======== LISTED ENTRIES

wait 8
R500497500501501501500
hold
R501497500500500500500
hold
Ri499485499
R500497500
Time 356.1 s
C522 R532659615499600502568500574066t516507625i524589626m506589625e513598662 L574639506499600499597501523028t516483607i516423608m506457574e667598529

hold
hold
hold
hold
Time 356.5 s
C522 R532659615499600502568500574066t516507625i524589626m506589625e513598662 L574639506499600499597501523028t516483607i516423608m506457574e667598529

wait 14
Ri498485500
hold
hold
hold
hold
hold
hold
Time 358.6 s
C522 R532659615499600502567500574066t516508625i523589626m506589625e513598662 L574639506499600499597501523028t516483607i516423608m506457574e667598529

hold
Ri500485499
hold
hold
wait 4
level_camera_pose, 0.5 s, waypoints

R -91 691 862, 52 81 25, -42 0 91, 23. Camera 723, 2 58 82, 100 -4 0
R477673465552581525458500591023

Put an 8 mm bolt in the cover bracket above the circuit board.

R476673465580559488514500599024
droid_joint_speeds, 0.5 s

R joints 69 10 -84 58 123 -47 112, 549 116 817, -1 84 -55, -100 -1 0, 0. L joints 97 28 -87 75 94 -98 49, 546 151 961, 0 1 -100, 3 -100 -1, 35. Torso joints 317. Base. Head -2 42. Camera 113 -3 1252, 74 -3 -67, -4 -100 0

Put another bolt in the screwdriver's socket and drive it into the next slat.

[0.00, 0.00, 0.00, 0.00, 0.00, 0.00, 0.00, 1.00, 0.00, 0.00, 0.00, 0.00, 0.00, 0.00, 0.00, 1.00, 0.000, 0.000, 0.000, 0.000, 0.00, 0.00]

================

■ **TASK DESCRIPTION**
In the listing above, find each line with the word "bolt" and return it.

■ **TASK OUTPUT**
Put an 8 mm bolt in the cover bracket above the circuit board.
Put another bolt in the screwdriver's socket and drive it into the next slat.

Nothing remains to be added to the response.